The sad fact was that he did come from that very countryside. His assumed Paris manners and the veneer of society restrained him somewhat, but she was soon to see that terrible South appear in him after all, commonplace, brutal, illogical. The first time that she realized it was in regard to religion, about which, as about everything else, Numa was entirely in line with the traditions of his province.
Numa was the Provençal Roman Catholic who never goes to communion, never confesses himself except in cholera times, never goes to church except to bring his wife home after mass, and then stands in the vestibule near the holy-water basin with the superior air of a father who has taken his children to a show of Chinese shadows—yet a man who would let himself be drawn and quartered in defence of a faith he does not feel, which in no way controls his passions or his vices.
When he married he knew that his wife was of the same church as himself and that at the wedding in St. Paul’s the priest had eulogized them in due form as befitted all the candles and carpets and gorgeous flowers that go with a first-class wedding. He had never worried further about it. All the women whom he knew—his mother, his cousins, his aunt, the Duchesse de San Donnino, were devout Catholics; so he was much surprised after several months of marriage to observe that his wife never went to church. He spoke of it:
“Do you never go to confession?”
“No, my dear,” she answered quietly, “nor you either, so far as I can see.”

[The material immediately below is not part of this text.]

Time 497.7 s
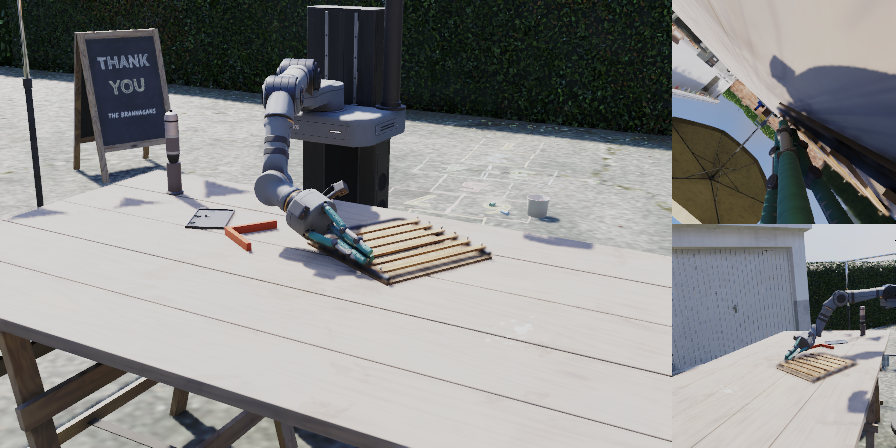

“Oh, I—that is quite different!”
“Why so?”
She looked at him with such a sincerely puzzled expression—she seemed so far from understanding her own inferiority as a woman, that he made no reply and waited for her to explain.

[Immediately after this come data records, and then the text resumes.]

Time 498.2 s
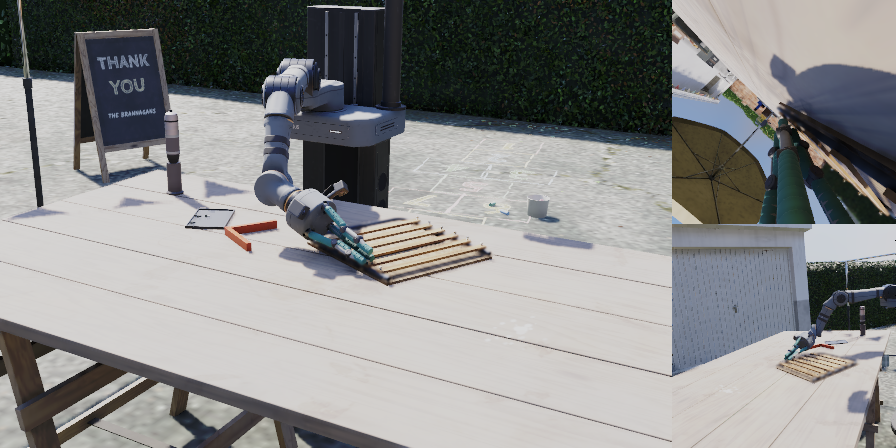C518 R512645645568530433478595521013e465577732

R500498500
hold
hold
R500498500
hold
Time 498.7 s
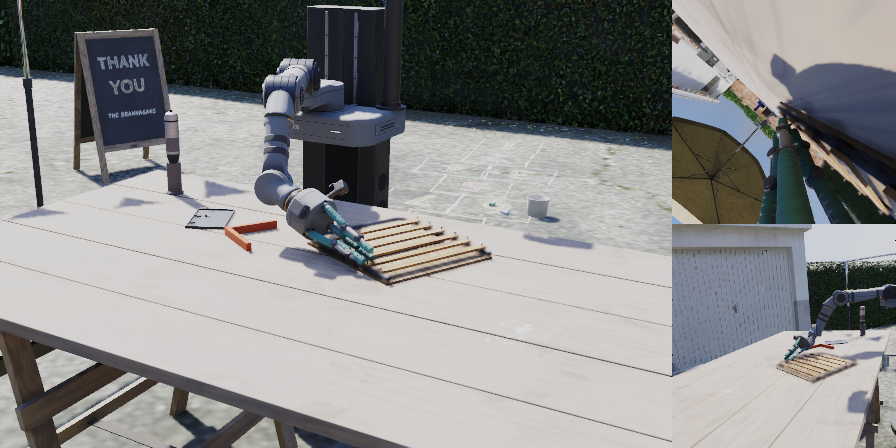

No, she was not a free-thinker, nor a strong-minded woman. Educated in Paris at a good school, she had had for confessor a priest of Saint-Laurent up to seventeen; when she left school, and even for some time after, she had fulfilled all her religious duties at the side of her mother, who was a bigoted Southerner. Then, one day, something within her seemed suddenly to give way, and she declared to her parents that she felt an insuperable repulsion for the confessional. Her pious mother would have tried to overcome what she looked upon as a whim, but her father had interfered:
“Let her alone; it took hold of me just as it has seized her and at the same age.”